Selama seminggu ini menunggu akuisisinya yang dibantu oleh Tengda selesai, Andi mendapatkan uang sebanyak itu. Tidak hanya itu saja, level sistemnya juga naik level sembilan belas. Misi pembuatan game miliknya juga selesai kemarin.
Perusahaan gamenya sudah melakukan peluncuran game kartu tersebut. Sekarang mereka tengah melakukan promosi besar-besaran. Meski sudah ada coding untuk membuat game multiplayer online battle arena, tetapi Andi tidak akan langsung menyerahkannya kepada karyawannya.
__ADS_1
Andi akan mengistirahatkan mereka selama dua minggu ini sebelum nantinya akan membuat game yang lebih berat lagi. Meski coding sudah ada, tidak semudah itu membuat game MOBA. Apalagi saat ini ada game sejenis yang memiliki banyak peminat.
Jika gamenya tidak memiliki kekhasan khusus yang membedakan dengan game lainnya, maka game MOBA milik perusahaan Andi akan tenggelam dan sulit terkenal.
Maka dari itu Andi meminta Dimas melakukan riset karakter yang sesuai. Jika kurang, mereka bisa membeli hak cipta dari beberapa karater besar untuk dijadikan karakter game mereka.
Sekarang ini proses akuisisi dua perusahaan di China sudah selesai. Besok Andi akan melakukan penerbangan ke Eropa untuk melakukan akuisisi beberapa perusahaan. Tidak hanya itu, ia juga ingin mengecek progress dari perusahaan perhiasan milik Mia.
Semenjak menginvestasikan uangnya pada perusahaan milik Mia, Andi memang belum mengecek bagaimana perkembangan perusahaan itu. Andi juga berencana untuk mengambil beberapa pengawal baru di Spayol.

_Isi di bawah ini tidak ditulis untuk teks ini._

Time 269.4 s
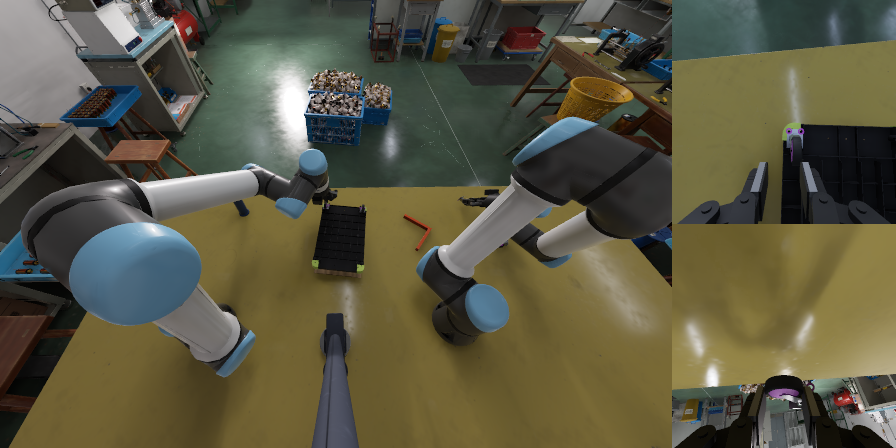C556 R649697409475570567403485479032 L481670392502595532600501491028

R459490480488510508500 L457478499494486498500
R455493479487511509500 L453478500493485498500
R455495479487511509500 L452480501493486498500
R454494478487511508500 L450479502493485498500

Itu akan ia gunakan untuk menjadi pengawal dari keluarga Prayudi yang lain. Tidak semua anggota keluarga Prayudi memiliki kemampuan bela diri yang tinggi. Jadi mereka memerlukan pengawal.
Rencanya Andi mengambil seratus pengawal dari Roy. Semoga saja paman dari Brian itu memiliki anak buah sebanyak itu. Jika tidak ada, maka Andi akan memesan seratus orang pengawal yang memiliki kemampuan setara dengan tim alpa kepada Roy.
*****
Ketika sampai di Paris, Andi langsung menuju ke hotel yang ia pesan. Sebelumnya ia sudah menghubungi Mia Stone. Rekan bisnis Andi itu membuka toko perhiasannya di Paris. Jadi Paris ada tujuan pertama Andi di Eropa.
Malam ini Andi akan makan bersama dengan Mia di hotel tempatnya menginap. Keduanya akan membicarakan rencana ke depannya mengenai kerja sama bisnis mereka. Andi juga ingin bertanya kepada perempuan itu mengenai perusahaan bagus yang bisa ia akuisisi.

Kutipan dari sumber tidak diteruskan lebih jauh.